О времени и о себе…
№7 (1381), октябрь 2021 года
Московской консерватории 155! Как-то быстро это подступило. После ста пятидесяти, видимо, время продолжает ускоряться. А в книжном шкафу у меня стоит книга «Сто лет Московской консерватории», бабушкина еще. Книжку эту помню с самого раннего своего возраста. И помню, с каким пиететом мои бабушки, сестры Погожевы – пианистка Тамара и скрипачка Татьяна говорили о Московской консерватории. Сами они заканчивали Консерваторию в Тифлисе и стали в дальнейшем известными московскими педагогами (сыном Татьяны Погожевой был профессор Московской консерватории скрипач Игорь Безродный – прим. ред.).

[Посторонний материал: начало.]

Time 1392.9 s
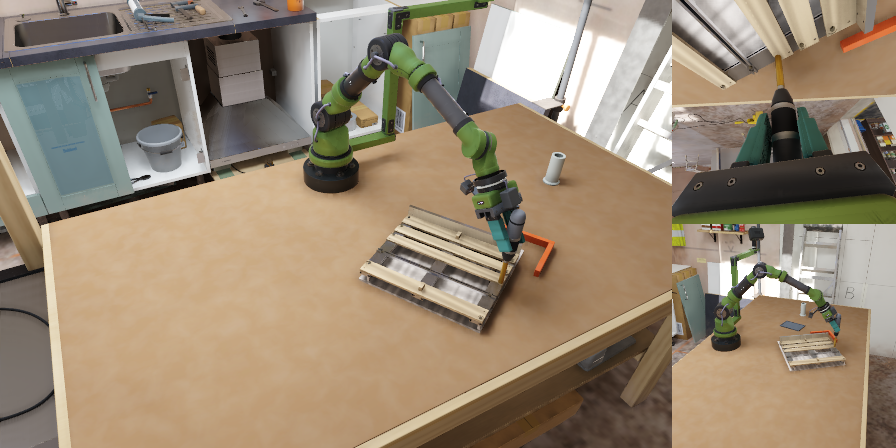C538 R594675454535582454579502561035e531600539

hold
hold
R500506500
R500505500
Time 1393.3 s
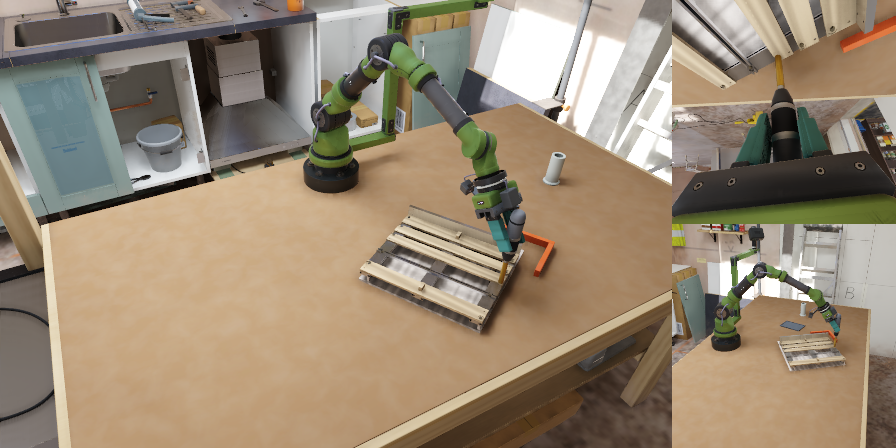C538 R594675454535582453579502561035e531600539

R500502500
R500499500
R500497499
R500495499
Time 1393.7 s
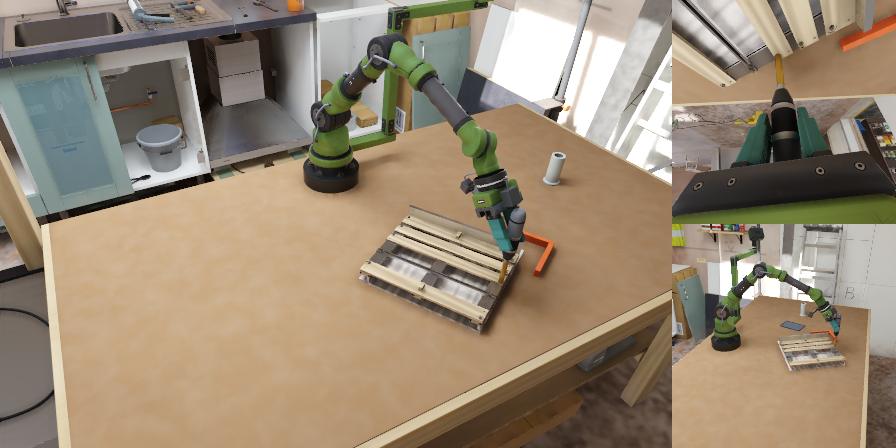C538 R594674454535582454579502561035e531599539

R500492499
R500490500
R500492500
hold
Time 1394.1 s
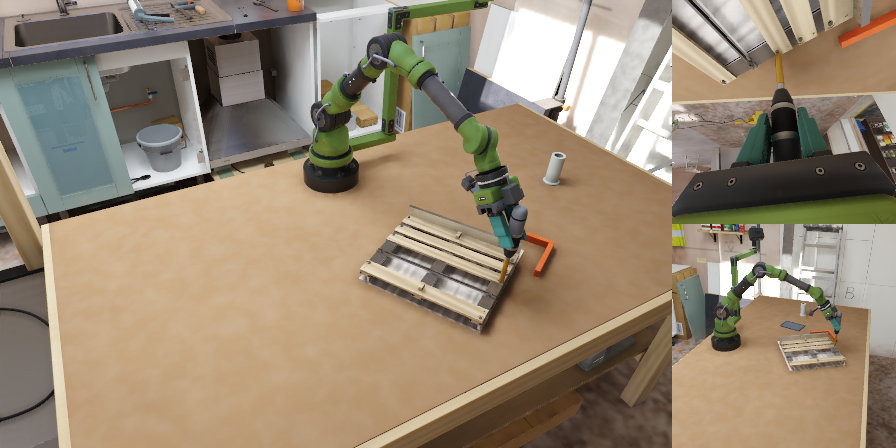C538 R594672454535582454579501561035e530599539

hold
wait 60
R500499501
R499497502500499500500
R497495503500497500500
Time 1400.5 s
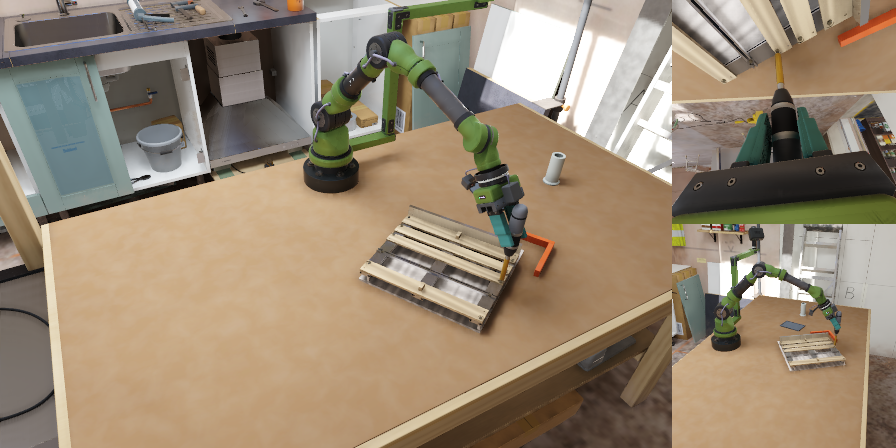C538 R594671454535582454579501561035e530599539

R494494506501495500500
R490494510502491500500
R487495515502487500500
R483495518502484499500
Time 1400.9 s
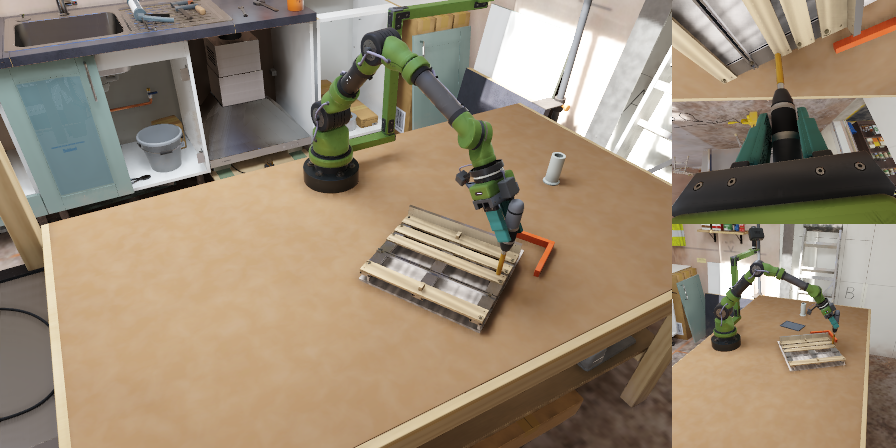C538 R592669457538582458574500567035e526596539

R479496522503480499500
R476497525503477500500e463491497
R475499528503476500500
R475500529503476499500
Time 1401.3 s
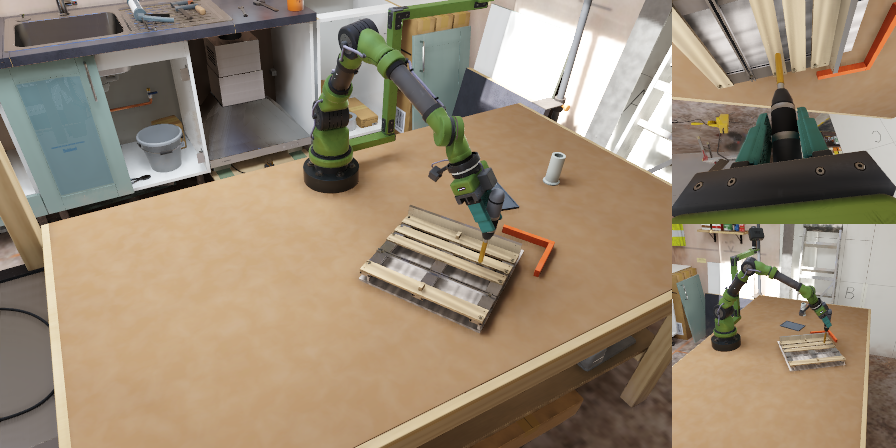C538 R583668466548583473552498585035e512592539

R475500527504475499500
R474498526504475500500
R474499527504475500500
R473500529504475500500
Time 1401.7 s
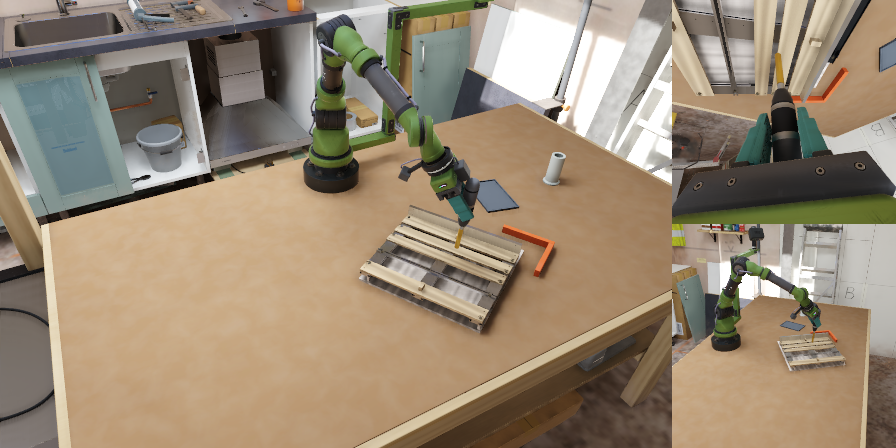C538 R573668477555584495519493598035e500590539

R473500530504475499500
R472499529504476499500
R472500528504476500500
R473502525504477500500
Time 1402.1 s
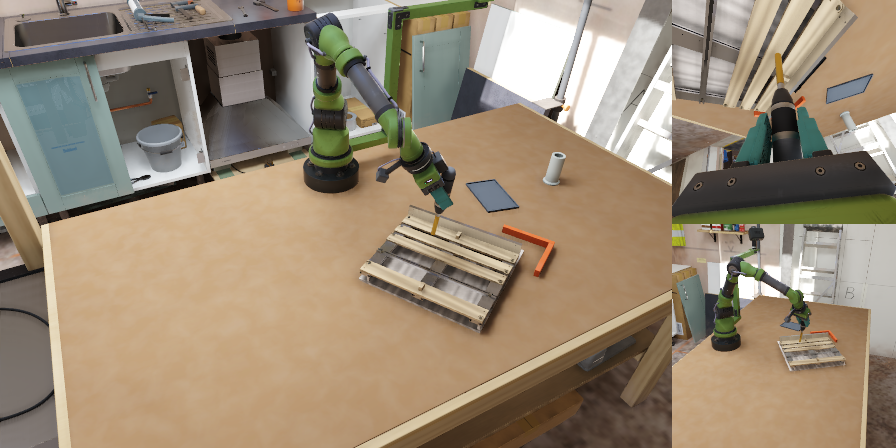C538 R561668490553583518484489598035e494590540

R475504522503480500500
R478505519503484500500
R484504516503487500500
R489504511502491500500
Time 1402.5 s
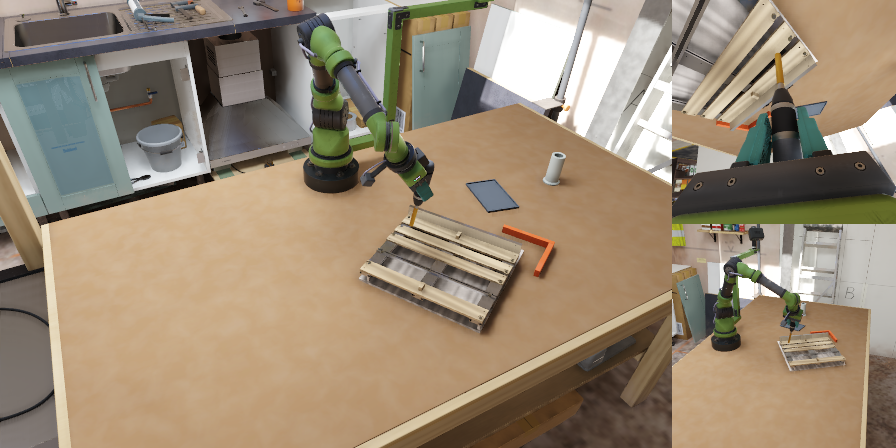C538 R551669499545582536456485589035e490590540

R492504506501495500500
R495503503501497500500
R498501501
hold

Когда я позже открыла эту толстую книгу 1966 года и стала ее читать, то нашла в ней упоминание о других, более «ранних» в нашем роду сестрах Погожевых: Вере и Наталье, получивших консерваторское образование в Лейпциге, игравших Мендельсону (в 1847 году) и учившихся у Мошелеса. Они были одними из тех, с кого фактически началась русская профессиональная фортепианная школа в XIX веке. Надо ли говорить, что слово «консерватория» для меня с детства было чем-то вроде сияющего чертога, к которому надо стремиться. Я и стремилась, обучаясь на младших ступенях «концерна МГК»: в мерзляковской школе, а потом и в училище.
И вот теперь я не только работаю в Московской консерватории, но и «дозрела» до полученного в честь юбилея Консерватории Серебряного значка. С дипломом о том и с симпатичным аксессуарным дополнением в пакетике: тонким головным платком с нотным узором и с лейблом Московской консерватории. По факту, «любовь с консерваторией» случилась много раньше, чем четверть века. И тут тоже образовалась своего рода круглая дата: так вышло, что работать я в Консерватории (вести сольфеджио у духовиков) начала еще с 4-го курса, с 1981 года. За это спасибо дерзкой придумке моего научного руководителя Ю.Н. Холопова и милости тогдашнего завкафедрой теории музыки Е.В. Назайкинского, который не побоялся доверить это серьезное дело студентке, хоть и специализирующейся на проблемах сольфеджио. Просто моя трудовая книжка с 1982-го до 1992-го лежала в ЦМШ, и я ей, школке, как ее обитатели всегда называли, безмерно благодарна за ту Школу, которую она мне, как начинающему педагогу, дала. Именно она позволила мне стать в дальнейшем не просто вузовским педагогом (который нередко витает в теоретических эмпиреях, не зная, как трудно кому-то бывает разрешать тритоны и писать второй голос в диктантах, и, главное, почему), но вкусить весь цикл подготовки музыканта, с самого его малышкового возраста.
Я вообще все мои награды на консерваторском пути воспринимаю, прежде всего, как указующий знак для благовспоминания тех, кто меня выучил (а все, кто учил, надо сказать, делали это, каждый в меру своего таланта, хорошо). И еще, конечно, как благодарность за причастность к большому музыкантскому древу – и многопоколенческому семейному, и общецеховому. Наверное, в этом концентрированном благодарении и есть один из глубинных смыслов празднований юбилеев. Вспомнить всех и попробовать внутренне настроиться на одну энергетическую волну с ними. Собственно, пока мы можем вспоминать, мы сами в состоянии передавать студентам «из клюва в клюв» не только знания и секреты мастерства, но и «то самое», чего словами не опишешь и что и так понятно любому музыканту-птенцу консерваторского гнезда.